Людмила Васильевна закричала и бросилась бежать. Дверь из прихожей в кухню распахнулась с такой силой, что отлетела с петель. Свекровь не успела затормозить, врезалась в дверной косяк. Упала, держась за лицо.
Я прошла на кухню, поставила чайник. Руки не дрожали. Сердце билось ровно. Словно этого не было. Словно я не отправила троих взрослых людей в нокдаун за тридцать секунд.
Села за стол. Заварила чай.
Людмила Васильевна сползла по стене, села на пол. Держала в руках расколотую надвое скалку и смотрела на меня с ужасом.
— Я её не била, — сказала я спокойно. — Она сама с дверью встретилась. Лицом.
В коридоре выл Роман. Геннадий молчал, но дышал. Я слышала.
Дверь распахнулась. Вбежал Денис. Лицо белое, глаза безумные.
— Ты… что ты наделала?! — выдохнул он.
— Защищалась, — я сделала глоток чая. — Твоя семья решила меня проучить. Арматурой, ремнём, скалкой. И подвалом в придачу.
— Я не знал! — он запнулся. — То есть… я не думал, что они…
— Врёшь, — я поставила чашку. — Ты всё знал.

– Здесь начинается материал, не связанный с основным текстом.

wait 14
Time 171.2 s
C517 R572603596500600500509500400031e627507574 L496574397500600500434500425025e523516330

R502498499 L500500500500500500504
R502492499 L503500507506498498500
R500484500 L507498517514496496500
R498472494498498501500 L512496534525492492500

Ты им позвонил. Я слышала.
Он открыл рот. Закрыл. Сел на стул напротив.
— Надо «Скорую» вызвать, — сказала я. — Две машины. Одна Роману, вторая твоим родителям. Ничего смертельного, но проверить надо.
Денис молчал.
— И выслушай меня внимательно, — я посмотрела ему в глаза. — Я устала. Устала быть удобной. Устала быть бесплатной рабочей силой. Устала притворяться, что меня всё устраивает. Сейчас будет так, как я скажу. Иначе я ухожу.

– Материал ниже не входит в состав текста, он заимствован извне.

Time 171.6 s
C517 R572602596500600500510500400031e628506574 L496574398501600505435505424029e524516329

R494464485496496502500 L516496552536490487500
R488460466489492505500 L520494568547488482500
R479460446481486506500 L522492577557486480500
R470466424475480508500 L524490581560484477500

— Ты не уйдёшь, — он попытался улыбнуться. — Куда ты пойдёшь? У тебя здесь работа, жизнь…
— Я беременна, — сказала я. — Восемь недель.
Он побледнел ещё сильнее.
— И мой ребёнок будет расти с отцом. С нормальным отцом, который умеет говорить «нет» своей маме. Который защищает жену, а не сдаёт её на расправу. Который понимает слово «семья» правильно. Справишься?
Денис медленно кивнул.
— Хорошо, — я встала. — Вызывай «Скорую». Потом будем говорить. По-настоящему.

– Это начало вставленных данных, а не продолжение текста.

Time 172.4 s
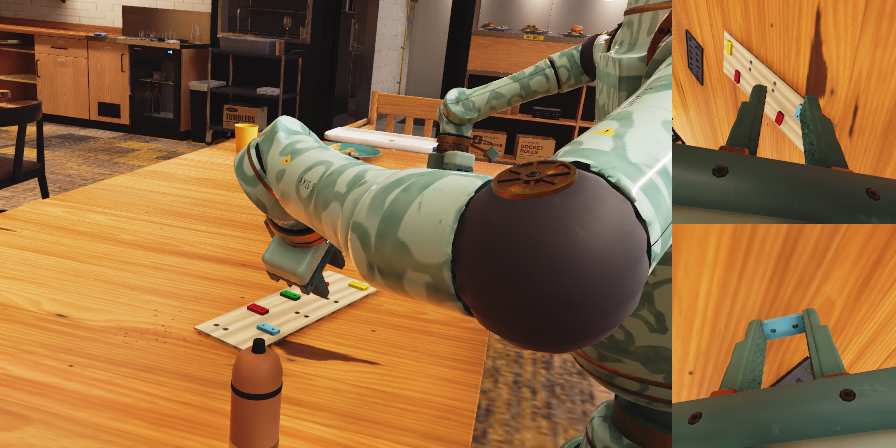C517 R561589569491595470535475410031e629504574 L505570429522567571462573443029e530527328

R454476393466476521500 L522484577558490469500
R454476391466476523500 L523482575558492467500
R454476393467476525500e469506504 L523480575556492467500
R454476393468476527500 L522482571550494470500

Людмила Васильевна всхлипнула на полу. Я посмотрела на неё.
— И запомни. Я никогда больше не буду терпеть неуважение. Ни от тебя, ни от кого. Мы можем жить вместе. Можем даже дружно. Но только на равных.
Я вышла из кухни. В сенях Роман всё ещё сидел, прижимая руку. Я присела рядом.
— Больно? — спросила я.
Он кивнул, не глядя.
— Это только начало, если попробуете ещё раз, — я сказала тихо. — Я восемь лет занималась кикбоксингом. Меня дисквалифицировали за то, что я отправила соперницу в реанимацию. Не нарочно. Просто я не умела останавливаться.
Я встала.
— Теперь умею. Поэтому вы все живы. Но терпение моё не бесконечно.
Через полчаса приехала «Скорая». Увезли Романа с переломом руки. Геннадий Иванович очнулся, но его тоже забрали на обследование. Людмила Васильевна отказалась ехать, но синяк расцветал.
Денис сидел на кухне. Молчал. Я села рядом.
— Почему ты мне не сказала? — спросил он тихо. — Про спорт. Про прошлое.
— А ты бы послушал? — я усмехнулась. — Или решил бы, что невеста с таким багажом — это проблема?
Он промолчал.
— Я не хотела быть той, кем была. Я хотела быть нормальной. Женой, учительницей, просто человеком. Но вы не дали.
— Мы хотели семью, — он потер лицо руками. — Нормальную. Как у всех.
— Как у всех, — повторила я. — Где женщина должна работать, рожать, стирать, готовить, молчать и улыбаться. А мужчины «решают большие дела». Только дел этих нет. Есть только контроль.
Денис смотрел в окно.
— Что теперь? — спросил он.
— Теперь? — я обняла себя за плечи. — Теперь мы учимся быть семьёй. Настоящей. Где никто никого не ломает. Где говорят правду. Где уважают границы. Или я ухожу. С ребёнком.
Он кивнул.
— Я попробую, — сказал он тихо. — Только… не знаю, получится ли.
— Попробуй, — я положила руку ему на плечо. — Просто попробуй.
Снаружи темнело. Чайник на плите остывал. Я налила себе ещё одну чашку.